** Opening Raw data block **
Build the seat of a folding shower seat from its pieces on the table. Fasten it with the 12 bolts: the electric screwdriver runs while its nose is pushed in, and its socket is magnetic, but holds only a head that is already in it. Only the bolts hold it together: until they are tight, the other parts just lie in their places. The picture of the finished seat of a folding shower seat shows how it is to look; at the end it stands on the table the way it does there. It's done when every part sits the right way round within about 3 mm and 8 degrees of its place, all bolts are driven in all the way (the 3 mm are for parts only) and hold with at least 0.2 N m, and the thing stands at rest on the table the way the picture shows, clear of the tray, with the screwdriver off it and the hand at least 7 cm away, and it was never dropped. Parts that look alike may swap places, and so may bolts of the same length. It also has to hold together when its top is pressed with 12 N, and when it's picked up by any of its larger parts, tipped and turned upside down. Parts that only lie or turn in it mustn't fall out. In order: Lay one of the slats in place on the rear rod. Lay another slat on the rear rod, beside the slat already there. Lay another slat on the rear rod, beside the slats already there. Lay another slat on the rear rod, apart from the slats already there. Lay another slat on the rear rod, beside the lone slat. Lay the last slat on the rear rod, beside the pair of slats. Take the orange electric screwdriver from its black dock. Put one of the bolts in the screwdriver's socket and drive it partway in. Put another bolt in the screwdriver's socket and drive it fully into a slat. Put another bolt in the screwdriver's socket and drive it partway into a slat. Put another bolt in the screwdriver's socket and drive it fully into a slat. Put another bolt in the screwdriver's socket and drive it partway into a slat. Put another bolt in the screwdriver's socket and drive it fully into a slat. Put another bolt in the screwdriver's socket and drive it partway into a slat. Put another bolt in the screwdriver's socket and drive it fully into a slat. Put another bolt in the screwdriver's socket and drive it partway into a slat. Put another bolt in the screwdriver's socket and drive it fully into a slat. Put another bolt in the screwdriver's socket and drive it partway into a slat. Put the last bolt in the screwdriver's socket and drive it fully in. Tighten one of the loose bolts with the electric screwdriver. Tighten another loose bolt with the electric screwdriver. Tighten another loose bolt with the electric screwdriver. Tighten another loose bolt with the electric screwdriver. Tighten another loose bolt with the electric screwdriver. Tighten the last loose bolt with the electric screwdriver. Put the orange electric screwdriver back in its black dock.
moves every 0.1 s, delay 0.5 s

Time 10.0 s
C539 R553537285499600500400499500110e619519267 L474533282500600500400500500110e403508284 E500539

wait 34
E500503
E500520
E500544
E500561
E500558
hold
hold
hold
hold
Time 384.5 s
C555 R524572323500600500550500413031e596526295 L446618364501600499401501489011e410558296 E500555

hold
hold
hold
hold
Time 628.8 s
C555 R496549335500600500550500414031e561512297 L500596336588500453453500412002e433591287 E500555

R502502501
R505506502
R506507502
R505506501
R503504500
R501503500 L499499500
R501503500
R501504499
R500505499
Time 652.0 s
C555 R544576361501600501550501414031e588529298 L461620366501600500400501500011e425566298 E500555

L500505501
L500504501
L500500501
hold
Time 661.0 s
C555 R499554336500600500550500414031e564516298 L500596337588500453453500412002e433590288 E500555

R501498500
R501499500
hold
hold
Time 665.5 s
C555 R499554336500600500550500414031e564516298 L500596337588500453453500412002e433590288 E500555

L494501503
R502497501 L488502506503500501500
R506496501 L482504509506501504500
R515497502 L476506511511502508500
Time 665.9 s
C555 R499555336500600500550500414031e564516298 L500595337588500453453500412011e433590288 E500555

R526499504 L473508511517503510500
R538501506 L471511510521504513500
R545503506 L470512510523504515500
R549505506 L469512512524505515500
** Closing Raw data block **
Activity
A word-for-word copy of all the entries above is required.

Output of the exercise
Build the seat of a folding shower seat from its pieces on the table. Fasten it with the 12 bolts: the electric screwdriver runs while its nose is pushed in, and its socket is magnetic, but holds only a head that is already in it. Only the bolts hold it together: until they are tight, the other parts just lie in their places. The picture of the finished seat of a folding shower seat shows how it is to look; at the end it stands on the table the way it does there. It's done when every part sits the right way round within about 3 mm and 8 degrees of its place, all bolts are driven in all the way (the 3 mm are for parts only) and hold with at least 0.2 N m, and the thing stands at rest on the table the way the picture shows, clear of the tray, with the screwdriver off it and the hand at least 7 cm away, and it was never dropped. Parts that look alike may swap places, and so may bolts of the same length. It also has to hold together when its top is pressed with 12 N, and when it's picked up by any of its larger parts, tipped and turned upside down. Parts that only lie or turn in it mustn't fall out. In order: Lay one of the slats in place on the rear rod. Lay another slat on the rear rod, beside the slat already there. Lay another slat on the rear rod, beside the slats already there. Lay another slat on the rear rod, apart from the slats already there. Lay another slat on the rear rod, beside the lone slat. Lay the last slat on the rear rod, beside the pair of slats. Take the orange electric screwdriver from its black dock. Put one of the bolts in the screwdriver's socket and drive it partway in. Put another bolt in the screwdriver's socket and drive it fully into a slat. Put another bolt in the screwdriver's socket and drive it partway into a slat. Put another bolt in the screwdriver's socket and drive it fully into a slat. Put another bolt in the screwdriver's socket and drive it partway into a slat. Put another bolt in the screwdriver's socket and drive it fully into a slat. Put another bolt in the screwdriver's socket and drive it partway into a slat. Put another bolt in the screwdriver's socket and drive it fully into a slat. Put another bolt in the screwdriver's socket and drive it partway into a slat. Put another bolt in the screwdriver's socket and drive it fully into a slat. Put another bolt in the screwdriver's socket and drive it partway into a slat. Put the last bolt in the screwdriver's socket and drive it fully in. Tighten one of the loose bolts with the electric screwdriver. Tighten another loose bolt with the electric screwdriver. Tighten another loose bolt with the electric screwdriver. Tighten another loose bolt with the electric screwdriver. Tighten another loose bolt with the electric screwdriver. Tighten the last loose bolt with the electric screwdriver. Put the orange electric screwdriver back in its black dock.
moves every 0.1 s, delay 0.5 s

Time 10.0 s
C539 R553537285499600500400499500110e619519267 L474533282500600500400500500110e403508284 E500539

wait 34
E500503
E500520
E500544
E500561
E500558
hold
hold
hold
hold
Time 384.5 s
C555 R524572323500600500550500413031e596526295 L446618364501600499401501489011e410558296 E500555

hold
hold
hold
hold
Time 628.8 s
C555 R496549335500600500550500414031e561512297 L500596336588500453453500412002e433591287 E500555

R502502501
R505506502
R506507502
R505506501
R503504500
R501503500 L499499500
R501503500
R501504499
R500505499
Time 652.0 s
C555 R544576361501600501550501414031e588529298 L461620366501600500400501500011e425566298 E500555

L500505501
L500504501
L500500501
hold
Time 661.0 s
C555 R499554336500600500550500414031e564516298 L500596337588500453453500412002e433590288 E500555

R501498500
R501499500
hold
hold
Time 665.5 s
C555 R499554336500600500550500414031e564516298 L500596337588500453453500412002e433590288 E500555

L494501503
R502497501 L488502506503500501500
R506496501 L482504509506501504500
R515497502 L476506511511502508500
Time 665.9 s
C555 R499555336500600500550500414031e564516298 L500595337588500453453500412011e433590288 E500555

R526499504 L473508511517503510500
R538501506 L471511510521504513500
R545503506 L470512510523504515500
R549505506 L469512512524505515500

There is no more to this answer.